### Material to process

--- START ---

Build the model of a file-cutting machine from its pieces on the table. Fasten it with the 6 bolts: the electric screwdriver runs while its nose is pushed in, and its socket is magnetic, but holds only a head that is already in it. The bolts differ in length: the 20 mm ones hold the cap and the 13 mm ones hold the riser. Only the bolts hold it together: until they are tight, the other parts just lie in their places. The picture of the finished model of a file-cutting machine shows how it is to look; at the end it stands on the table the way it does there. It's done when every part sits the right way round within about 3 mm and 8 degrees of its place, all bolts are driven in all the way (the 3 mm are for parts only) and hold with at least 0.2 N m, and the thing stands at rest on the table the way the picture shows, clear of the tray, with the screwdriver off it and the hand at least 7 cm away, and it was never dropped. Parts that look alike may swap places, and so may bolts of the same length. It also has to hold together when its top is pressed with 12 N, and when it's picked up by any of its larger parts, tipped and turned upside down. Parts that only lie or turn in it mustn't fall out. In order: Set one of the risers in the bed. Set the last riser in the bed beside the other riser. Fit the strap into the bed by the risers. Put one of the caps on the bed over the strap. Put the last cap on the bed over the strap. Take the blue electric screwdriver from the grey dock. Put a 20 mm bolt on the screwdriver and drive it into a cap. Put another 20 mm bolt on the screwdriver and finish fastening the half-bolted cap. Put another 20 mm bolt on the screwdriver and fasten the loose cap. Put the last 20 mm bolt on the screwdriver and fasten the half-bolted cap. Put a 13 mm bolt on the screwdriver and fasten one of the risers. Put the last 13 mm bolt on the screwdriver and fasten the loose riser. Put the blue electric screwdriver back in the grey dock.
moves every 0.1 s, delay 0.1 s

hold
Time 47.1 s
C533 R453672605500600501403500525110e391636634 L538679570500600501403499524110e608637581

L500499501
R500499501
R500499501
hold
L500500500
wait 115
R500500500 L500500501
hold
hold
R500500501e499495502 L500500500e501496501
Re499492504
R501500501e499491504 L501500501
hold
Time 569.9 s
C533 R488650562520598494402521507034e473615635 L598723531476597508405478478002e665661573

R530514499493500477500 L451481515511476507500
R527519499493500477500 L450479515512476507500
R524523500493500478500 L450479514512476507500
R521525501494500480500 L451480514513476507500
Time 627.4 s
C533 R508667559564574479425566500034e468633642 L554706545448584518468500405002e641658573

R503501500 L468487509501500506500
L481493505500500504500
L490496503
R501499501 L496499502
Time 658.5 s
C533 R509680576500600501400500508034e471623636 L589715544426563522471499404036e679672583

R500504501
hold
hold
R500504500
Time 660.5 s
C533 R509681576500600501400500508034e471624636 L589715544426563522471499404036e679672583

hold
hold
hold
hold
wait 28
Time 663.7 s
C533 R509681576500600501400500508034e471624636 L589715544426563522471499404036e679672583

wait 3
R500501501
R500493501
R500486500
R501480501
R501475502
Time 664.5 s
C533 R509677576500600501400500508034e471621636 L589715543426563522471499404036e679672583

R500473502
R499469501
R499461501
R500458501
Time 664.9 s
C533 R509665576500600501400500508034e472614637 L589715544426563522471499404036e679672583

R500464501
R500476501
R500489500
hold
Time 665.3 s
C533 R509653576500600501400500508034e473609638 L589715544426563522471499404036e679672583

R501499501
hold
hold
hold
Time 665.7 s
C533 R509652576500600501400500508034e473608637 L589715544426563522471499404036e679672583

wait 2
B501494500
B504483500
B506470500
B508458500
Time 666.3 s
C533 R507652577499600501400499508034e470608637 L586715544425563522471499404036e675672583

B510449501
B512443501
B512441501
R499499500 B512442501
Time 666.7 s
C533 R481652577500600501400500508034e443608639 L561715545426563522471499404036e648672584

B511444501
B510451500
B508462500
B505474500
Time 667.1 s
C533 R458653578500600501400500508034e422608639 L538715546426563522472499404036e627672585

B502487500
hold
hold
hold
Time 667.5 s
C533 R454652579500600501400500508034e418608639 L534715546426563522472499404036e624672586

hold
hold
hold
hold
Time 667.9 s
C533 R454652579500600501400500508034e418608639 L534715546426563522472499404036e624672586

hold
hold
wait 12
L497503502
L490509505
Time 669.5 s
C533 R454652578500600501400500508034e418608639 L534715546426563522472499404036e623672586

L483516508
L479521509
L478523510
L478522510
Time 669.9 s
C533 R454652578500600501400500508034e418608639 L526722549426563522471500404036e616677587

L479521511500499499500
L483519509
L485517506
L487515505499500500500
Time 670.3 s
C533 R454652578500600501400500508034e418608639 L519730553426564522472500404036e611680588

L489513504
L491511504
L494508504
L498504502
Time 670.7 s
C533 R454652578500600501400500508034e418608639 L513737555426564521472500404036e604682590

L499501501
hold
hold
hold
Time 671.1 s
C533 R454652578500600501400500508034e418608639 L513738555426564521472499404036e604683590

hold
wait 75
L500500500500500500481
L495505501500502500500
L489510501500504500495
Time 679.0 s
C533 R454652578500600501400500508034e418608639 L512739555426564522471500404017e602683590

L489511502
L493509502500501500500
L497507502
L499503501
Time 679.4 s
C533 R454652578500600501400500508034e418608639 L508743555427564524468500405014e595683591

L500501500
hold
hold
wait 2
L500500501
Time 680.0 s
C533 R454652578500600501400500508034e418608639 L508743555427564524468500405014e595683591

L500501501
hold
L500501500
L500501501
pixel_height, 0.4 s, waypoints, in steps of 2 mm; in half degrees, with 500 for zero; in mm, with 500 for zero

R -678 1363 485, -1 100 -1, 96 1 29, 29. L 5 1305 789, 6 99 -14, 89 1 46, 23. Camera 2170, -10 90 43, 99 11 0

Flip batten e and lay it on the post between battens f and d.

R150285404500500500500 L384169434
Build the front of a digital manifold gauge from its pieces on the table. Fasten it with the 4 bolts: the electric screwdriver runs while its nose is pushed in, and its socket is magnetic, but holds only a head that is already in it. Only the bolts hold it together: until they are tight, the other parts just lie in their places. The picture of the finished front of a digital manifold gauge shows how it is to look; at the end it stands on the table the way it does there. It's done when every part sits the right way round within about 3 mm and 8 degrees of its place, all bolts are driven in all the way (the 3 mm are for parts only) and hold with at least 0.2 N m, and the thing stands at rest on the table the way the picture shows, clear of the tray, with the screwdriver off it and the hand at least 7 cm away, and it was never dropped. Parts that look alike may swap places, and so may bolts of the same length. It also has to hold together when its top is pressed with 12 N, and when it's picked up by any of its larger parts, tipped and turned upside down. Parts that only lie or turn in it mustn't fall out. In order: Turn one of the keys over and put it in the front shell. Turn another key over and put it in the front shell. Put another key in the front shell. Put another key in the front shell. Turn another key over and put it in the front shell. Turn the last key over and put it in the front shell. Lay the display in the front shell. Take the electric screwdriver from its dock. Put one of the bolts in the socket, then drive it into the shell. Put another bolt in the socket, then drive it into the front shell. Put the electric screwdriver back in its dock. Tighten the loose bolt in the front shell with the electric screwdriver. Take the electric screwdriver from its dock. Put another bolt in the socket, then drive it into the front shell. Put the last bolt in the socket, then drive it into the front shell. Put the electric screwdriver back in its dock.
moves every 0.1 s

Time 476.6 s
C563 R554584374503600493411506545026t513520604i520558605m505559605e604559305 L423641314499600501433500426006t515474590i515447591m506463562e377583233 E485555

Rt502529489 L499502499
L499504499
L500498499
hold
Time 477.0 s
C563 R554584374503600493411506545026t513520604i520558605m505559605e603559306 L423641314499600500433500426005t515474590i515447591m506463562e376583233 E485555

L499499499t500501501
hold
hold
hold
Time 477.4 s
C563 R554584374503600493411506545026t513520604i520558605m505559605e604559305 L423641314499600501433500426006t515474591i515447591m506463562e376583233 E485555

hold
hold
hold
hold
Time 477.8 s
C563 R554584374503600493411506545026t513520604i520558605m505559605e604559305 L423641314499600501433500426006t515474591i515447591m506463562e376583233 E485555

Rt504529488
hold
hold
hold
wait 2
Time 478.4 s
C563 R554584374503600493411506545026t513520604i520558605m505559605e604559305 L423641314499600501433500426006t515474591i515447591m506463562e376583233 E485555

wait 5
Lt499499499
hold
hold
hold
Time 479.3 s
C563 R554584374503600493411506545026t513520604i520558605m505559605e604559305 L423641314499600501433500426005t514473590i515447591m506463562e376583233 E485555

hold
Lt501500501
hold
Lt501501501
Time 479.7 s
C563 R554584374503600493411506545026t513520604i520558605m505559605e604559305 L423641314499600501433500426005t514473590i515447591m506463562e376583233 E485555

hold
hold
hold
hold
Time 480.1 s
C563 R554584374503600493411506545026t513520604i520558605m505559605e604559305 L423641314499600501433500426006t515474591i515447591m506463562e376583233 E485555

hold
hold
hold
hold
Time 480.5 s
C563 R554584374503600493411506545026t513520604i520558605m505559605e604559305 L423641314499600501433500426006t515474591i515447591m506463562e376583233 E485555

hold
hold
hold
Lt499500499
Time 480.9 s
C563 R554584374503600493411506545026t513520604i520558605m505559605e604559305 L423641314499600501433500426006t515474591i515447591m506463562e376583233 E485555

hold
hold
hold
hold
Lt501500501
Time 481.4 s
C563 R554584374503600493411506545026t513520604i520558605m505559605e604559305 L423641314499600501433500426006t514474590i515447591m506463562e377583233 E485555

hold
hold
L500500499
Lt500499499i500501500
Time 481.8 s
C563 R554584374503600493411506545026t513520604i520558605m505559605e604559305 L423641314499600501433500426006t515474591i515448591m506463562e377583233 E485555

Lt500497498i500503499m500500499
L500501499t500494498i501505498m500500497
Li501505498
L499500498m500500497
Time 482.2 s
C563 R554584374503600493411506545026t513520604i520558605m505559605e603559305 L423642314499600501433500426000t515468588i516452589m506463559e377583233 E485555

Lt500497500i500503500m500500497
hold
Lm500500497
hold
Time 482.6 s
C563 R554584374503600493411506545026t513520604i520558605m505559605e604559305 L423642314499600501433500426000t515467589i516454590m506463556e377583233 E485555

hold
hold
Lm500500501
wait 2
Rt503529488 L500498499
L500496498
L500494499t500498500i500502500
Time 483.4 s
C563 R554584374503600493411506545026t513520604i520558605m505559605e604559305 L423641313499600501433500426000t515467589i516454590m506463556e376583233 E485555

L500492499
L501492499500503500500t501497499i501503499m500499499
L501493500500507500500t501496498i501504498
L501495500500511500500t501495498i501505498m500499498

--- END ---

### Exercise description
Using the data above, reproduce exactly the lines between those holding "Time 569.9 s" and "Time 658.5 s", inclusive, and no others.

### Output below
Time 569.9 s
C533 R488650562520598494402521507034e473615635 L598723531476597508405478478002e665661573

R530514499493500477500 L451481515511476507500
R527519499493500477500 L450479515512476507500
R524523500493500478500 L450479514512476507500
R521525501494500480500 L451480514513476507500
Time 627.4 s
C533 R508667559564574479425566500034e468633642 L554706545448584518468500405002e641658573

R503501500 L468487509501500506500
L481493505500500504500
L490496503
R501499501 L496499502
Time 658.5 s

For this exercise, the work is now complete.